Under India’s New Exploration Licensing Policy (NELP), the Government allotted different offshore exploration blocks to various companies. Reliance received the KG-D6 block, while ONGC was allotted adjacent blocks. Reliance, along with its consortium partners BP plc and Niko Resources, developed and began producing gas from the D1 and D3 fields within KG-D6.
The Government and ONGC later alleged that gas from ONGC’s adjoining reservoirs had naturally migrated into Reliance’s block due to pressure differences underground and that Reliance knowingly extracted and commercially benefited from this “migrated gas” without proper disclosure or approval.

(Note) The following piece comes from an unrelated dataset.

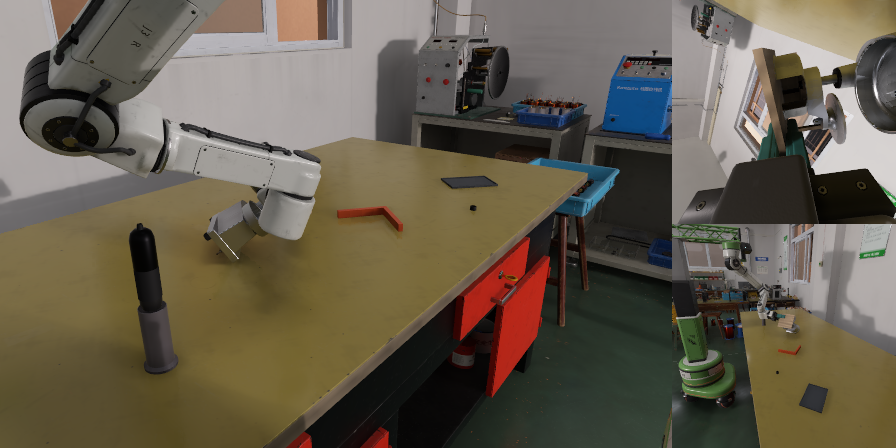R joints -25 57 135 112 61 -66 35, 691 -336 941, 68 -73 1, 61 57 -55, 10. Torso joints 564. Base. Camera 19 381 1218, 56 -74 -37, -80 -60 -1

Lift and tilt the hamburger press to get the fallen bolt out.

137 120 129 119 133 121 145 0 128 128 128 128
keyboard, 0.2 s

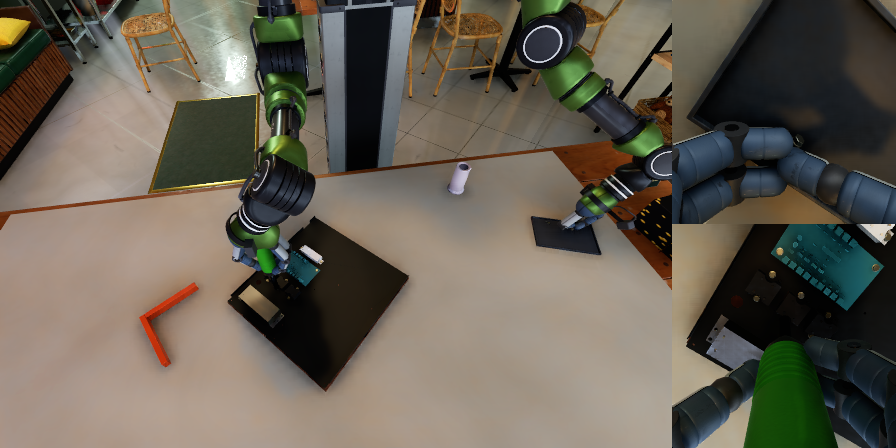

Based on this allegation, the Government raised a demand of about USD 2.8 billion against the consortium.
Reliance and its partners denied wrongdoing, arguing that:
- they extracted gas only from wells drilled within their own contract area;
- there was no drilling or extraction inside ONGC’s block;
- underground gas migration is a natural geological phenomenon; and
- all gas produced, including any allegedly migrated gas, still belonged to the Government under the Production Sharing Contract (PSC), with royalty and profit petroleum duly paid.
The dispute went to arbitration, where a tribunal ruled in favour of Reliance and its partners in 2018, holding that the PSC did not prohibit extraction of gas flowing into Reliance’s block so long as the wells were located within the contract area. However, the Delhi High Court later set aside the award, holding that it violated India’s “public policy” and public trust doctrine. The matter is now before the Supreme Court.
Niko’s involvement arises because it was one of the original foreign consortium partners in the KG-D6 project. Under the PSC structure, Reliance was the operator of the block, while Niko and later BP held participating interests, contributing investment and technical support. Since the arbitration award and damages claim affected all consortium members, Niko has separately challenged the Delhi High Court judgment before the Supreme Court.
Senior advocate Kapil Sibal is arguing for NIKO in this matter.